0
votes

I would like to forward emails from my Lotus Notes inbox to my gmail account.

Lotus Notes rules and agents are disabled on our server, so I developed external application for that. I am using document.send method and mail successfully arrives to my gmail box. The only problem is that often the email also duplicated in my Lotus Notes inbox. I just found that the reason of that is "CC" and "BCC" fields, which I don't clean up, however, I am looking for the way to forward email as it is - which means keep original CC and BCC and TO fields - exactly on the same way as it is done by forwarding agent.

I am using "IBM Notes 9" on Windows 7 64 bit.

I've prepared a code sample that demonstrates what I am doing.

package com.example;

import lotus.domino.*;

public class TestMailForwarder {
    public static void main(String[] args) throws NotesException {
        NotesThread.sinitThread();
        try {
            Session notesSession = NotesFactory.createSession(
                    (String) null, (String) null, Consts.NOTES_PASSWORD);
            DbDirectory dir = notesSession.getDbDirectory(Consts.NOTES_SERVER);
            Database mailDb = dir.openDatabaseByReplicaID(Consts.MAILDB_REPLICA_ID);
            forwardAllEmails(mailDb);
        } finally {
            NotesThread.stermThread();
        }
    }

    private static void forwardAllEmails(Database mailDb) throws NotesException {
        View inbox = mailDb.getView("$Inbox");
        //noinspection LoopStatementThatDoesntLoop
        for (Document document = inbox.getFirstDocument(); 
                 null != document; 
                 document = inbox.getNextDocument(document)) {
            document.send(Consts.GMAIL_ADDRESS);
            break;
        }
    }
}
3
If you are unable to mail forward in the client, your admin may have intentionally disabled it. So coding a workaround may violate your company policy. Check with your admin.Simon O'Doherty
You can't do a transparent forward with code running at the client level. Pure SMTP systems do it by preserving the RFC-822 header content while altering the RFC-821 RCPT TO data. Domino does not give client-level code independent control over these. It just uses the SendTo, CopyTo, and BlindCopyTo items. (There are some tricks that mail management and archiving vendors play in order to do things like this, but they require special changes to the Domino server's router configuration, and software on the other end as well.Richard Schwartz
Thank you Richard. If you would put it as an answer, I would mark it as complete answer, indeed. Could I implement it with Java Mail API, so I will forward directly to gmail without Notes Server?Moisei
Done! And I addressed the Java Mail API question there as well. :-)Richard Schwartz

3 Answers

2
votes

Instead of trying to send the messages to your GMail, why not upload them using Gmail's IMAP interface. You would require to get the message as MIME content - which probably they are already for external incoming eMails and then push them to GMail. I don't have a ready code sample, just one for the opposite pulling GMail into Notes, but you should be able to use that as a starting point.

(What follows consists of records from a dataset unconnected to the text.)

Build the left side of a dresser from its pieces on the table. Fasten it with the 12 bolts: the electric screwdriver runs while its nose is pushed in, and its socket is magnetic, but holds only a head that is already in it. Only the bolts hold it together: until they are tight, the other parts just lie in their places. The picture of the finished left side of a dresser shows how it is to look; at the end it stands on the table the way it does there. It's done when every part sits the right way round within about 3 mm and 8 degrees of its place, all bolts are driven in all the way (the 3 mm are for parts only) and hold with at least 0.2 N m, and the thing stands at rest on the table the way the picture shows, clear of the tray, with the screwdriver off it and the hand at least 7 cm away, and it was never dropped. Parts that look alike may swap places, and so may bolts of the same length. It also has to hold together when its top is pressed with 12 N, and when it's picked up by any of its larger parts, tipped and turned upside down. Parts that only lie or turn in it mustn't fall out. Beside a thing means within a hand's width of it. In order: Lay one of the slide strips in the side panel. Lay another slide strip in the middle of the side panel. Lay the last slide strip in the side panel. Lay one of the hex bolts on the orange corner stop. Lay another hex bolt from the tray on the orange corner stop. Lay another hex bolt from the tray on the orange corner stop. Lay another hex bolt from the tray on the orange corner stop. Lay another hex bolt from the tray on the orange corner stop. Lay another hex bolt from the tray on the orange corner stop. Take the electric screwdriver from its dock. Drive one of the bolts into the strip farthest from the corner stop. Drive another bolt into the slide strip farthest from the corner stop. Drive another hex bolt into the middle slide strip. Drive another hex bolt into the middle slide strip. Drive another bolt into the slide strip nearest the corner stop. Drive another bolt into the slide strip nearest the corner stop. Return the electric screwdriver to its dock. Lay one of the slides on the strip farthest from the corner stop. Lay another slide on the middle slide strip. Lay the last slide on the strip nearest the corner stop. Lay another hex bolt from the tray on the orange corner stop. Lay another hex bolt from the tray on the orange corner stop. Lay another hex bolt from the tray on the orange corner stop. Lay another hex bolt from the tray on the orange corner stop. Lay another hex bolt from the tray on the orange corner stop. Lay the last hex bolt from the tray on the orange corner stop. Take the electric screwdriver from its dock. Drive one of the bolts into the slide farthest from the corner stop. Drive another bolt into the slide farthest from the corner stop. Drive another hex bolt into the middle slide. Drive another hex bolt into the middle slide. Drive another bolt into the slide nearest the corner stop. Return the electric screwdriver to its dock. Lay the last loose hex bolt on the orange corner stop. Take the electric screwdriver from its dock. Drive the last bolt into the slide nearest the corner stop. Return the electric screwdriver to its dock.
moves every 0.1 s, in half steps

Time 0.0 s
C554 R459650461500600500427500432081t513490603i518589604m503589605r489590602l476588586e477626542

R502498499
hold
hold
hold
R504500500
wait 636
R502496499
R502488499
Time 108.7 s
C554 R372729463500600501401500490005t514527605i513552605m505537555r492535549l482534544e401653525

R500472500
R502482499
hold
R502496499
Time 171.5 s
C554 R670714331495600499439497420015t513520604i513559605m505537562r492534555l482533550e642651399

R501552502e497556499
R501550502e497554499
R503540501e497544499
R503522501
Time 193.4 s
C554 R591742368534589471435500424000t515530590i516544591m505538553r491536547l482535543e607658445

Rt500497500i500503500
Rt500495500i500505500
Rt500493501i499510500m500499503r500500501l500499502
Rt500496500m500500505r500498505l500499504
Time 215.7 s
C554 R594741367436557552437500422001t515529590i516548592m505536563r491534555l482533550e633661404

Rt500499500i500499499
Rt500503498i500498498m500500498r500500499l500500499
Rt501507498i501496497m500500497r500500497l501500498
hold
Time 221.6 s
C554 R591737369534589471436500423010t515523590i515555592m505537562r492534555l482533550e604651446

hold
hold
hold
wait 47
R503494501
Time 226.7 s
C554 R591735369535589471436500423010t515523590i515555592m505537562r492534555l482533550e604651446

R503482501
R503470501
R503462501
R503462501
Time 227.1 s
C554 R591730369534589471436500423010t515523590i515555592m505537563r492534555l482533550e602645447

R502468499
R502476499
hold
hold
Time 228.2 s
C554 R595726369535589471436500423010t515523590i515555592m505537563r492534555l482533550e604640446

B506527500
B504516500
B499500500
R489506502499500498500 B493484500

A code sample for the MIME conversion is in an IBM Technote.

Hope that helps

2
votes

You can't do a transparent forward with code running at the client level. Pure SMTP systems do it by preserving the RFC-822 header content while altering the RFC-821 RCPT TO data. Domino does not give client-level code independent control over these. It just uses the SendTo, CopyTo, and BlindCopyTo items. (There are some tricks that mail management and archiving vendors play in order to do things like this, but they require special changes to the Domino server's router configuration, and software on the other end as well.

Another way of accomplishing this (in response to the question you asked in your comment) would be to have your Java code make a direct connection to the gmail SMTP servers. I'm not sure how easy it is. A comment on this question states that the Java Mail API allows you to control the RCPT TO separately from the RFC822 headers, but I've not looked into the specifics other than taking note that there's an SMTPTransport class -- which is where I'd look for anything related to RFC-821 protocol. The bigger issue is that you will have to take control of converting messages into MIME format. With Notes mail, you may have a mix of Notes rich text and MIME. Theres a convertToMIME method in Notes 8.5.1 and above, but this will only convert the message body. You'll have to deal with any header content separately. (I'm not really up to speed on Notes 9, but AFAIK even though there is functionality in the client to create a .EML file when you drag a message to the desktop, there's no API there to do that for you.)

0
votes

Finally, I've found a ready solution: AWESYNC.MAIL. It is a commercial software but it does exactly what I need.